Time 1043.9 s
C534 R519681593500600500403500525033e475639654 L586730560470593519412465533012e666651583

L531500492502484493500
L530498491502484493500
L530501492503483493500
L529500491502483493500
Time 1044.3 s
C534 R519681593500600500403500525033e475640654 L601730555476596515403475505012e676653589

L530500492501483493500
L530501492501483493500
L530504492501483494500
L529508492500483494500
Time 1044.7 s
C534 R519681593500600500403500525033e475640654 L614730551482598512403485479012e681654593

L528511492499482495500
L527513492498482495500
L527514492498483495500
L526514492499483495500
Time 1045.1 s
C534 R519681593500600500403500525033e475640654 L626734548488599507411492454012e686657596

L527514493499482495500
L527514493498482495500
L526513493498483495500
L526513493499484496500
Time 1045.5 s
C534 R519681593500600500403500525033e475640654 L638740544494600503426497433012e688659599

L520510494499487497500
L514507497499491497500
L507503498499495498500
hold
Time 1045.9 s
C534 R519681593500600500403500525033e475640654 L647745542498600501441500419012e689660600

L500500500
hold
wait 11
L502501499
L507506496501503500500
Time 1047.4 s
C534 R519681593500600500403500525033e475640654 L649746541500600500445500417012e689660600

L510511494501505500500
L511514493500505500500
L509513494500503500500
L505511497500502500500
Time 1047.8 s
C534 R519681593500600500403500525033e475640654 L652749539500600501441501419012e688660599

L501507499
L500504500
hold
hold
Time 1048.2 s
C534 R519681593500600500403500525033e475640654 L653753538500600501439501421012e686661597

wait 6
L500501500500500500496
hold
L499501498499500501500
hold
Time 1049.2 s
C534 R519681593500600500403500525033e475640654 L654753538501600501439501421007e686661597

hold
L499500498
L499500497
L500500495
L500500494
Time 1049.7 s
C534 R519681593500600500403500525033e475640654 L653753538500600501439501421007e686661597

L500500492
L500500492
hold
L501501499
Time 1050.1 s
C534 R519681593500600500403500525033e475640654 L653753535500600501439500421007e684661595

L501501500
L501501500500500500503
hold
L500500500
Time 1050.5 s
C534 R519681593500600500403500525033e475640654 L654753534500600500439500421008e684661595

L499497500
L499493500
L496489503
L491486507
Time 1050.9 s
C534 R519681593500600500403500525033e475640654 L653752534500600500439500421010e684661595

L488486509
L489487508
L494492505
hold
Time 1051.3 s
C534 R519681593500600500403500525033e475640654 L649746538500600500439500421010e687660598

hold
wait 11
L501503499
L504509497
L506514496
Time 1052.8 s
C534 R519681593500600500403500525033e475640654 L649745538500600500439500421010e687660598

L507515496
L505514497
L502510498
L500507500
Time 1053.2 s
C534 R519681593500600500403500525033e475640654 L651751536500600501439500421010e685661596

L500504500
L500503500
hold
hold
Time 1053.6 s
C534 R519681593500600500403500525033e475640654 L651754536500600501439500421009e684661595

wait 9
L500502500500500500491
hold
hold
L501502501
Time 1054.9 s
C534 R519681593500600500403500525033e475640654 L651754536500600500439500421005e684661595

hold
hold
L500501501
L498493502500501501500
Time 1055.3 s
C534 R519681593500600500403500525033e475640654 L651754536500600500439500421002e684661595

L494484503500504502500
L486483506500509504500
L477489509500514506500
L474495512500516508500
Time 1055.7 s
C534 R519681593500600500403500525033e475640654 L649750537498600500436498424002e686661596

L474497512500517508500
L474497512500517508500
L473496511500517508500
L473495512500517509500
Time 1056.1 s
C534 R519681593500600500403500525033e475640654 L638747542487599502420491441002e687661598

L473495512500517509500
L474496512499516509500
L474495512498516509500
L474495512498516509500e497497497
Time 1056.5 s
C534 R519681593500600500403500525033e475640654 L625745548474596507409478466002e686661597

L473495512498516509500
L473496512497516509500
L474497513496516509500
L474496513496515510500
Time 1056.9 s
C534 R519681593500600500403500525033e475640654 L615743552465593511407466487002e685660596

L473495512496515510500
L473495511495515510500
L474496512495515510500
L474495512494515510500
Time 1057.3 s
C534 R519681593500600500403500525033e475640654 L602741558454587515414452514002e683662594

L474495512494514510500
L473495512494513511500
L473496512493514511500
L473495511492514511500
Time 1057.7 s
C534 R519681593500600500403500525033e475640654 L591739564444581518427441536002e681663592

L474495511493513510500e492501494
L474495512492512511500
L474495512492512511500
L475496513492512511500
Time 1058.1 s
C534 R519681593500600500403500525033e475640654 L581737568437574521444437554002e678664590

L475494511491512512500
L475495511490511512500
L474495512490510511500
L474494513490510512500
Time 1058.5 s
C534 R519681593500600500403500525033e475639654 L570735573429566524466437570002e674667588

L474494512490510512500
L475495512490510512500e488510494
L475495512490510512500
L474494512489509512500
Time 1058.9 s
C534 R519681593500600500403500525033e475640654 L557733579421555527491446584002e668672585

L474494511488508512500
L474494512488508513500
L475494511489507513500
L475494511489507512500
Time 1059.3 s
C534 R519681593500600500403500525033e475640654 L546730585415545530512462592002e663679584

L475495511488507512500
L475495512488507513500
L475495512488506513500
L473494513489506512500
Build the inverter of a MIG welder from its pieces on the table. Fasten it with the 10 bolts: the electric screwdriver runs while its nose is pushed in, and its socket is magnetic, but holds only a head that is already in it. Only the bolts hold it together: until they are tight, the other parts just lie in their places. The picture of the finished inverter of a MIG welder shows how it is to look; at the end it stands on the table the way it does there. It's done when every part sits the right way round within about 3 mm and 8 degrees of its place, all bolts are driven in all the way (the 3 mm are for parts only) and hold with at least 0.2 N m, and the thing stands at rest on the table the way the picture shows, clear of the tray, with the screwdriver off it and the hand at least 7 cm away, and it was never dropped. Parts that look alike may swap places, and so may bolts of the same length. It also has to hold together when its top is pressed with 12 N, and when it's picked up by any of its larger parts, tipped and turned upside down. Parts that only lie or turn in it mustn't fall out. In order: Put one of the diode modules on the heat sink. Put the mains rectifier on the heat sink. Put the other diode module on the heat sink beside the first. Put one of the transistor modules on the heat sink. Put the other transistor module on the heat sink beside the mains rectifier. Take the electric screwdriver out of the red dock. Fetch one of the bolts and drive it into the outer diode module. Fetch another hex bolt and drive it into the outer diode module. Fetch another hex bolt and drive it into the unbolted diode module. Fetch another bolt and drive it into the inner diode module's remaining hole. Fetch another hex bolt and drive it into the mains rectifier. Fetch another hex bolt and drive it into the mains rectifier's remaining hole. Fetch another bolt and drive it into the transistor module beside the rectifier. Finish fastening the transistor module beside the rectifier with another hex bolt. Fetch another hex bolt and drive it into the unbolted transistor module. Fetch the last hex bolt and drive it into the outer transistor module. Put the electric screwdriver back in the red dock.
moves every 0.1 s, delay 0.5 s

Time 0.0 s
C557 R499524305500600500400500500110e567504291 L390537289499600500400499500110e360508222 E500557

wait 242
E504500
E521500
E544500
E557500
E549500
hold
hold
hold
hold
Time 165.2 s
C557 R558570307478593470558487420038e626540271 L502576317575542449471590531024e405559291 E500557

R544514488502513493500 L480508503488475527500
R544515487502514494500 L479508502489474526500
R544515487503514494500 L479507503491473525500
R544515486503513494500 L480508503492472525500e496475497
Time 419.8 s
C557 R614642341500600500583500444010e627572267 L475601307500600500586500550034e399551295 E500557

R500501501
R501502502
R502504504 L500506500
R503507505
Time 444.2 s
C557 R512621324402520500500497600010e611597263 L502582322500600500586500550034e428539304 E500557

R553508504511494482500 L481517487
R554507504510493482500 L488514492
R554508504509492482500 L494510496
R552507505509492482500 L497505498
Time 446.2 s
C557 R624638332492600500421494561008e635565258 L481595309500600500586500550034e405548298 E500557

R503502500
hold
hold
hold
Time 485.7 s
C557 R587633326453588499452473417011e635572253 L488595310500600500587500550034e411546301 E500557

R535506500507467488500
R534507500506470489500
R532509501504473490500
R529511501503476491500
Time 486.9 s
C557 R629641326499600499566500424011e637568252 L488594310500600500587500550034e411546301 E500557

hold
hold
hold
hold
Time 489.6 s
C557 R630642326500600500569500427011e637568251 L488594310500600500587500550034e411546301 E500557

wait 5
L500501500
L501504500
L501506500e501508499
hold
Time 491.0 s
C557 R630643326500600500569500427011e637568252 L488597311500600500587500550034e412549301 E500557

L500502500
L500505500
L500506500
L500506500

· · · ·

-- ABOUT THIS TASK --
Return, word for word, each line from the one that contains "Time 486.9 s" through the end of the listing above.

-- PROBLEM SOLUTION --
Time 486.9 s
C557 R629641326499600499566500424011e637568252 L488594310500600500587500550034e411546301 E500557

hold
hold
hold
hold
Time 489.6 s
C557 R630642326500600500569500427011e637568251 L488594310500600500587500550034e411546301 E500557

wait 5
L500501500
L501504500
L501506500e501508499
hold
Time 491.0 s
C557 R630643326500600500569500427011e637568252 L488597311500600500587500550034e412549301 E500557

L500502500
L500505500
L500506500
L500506500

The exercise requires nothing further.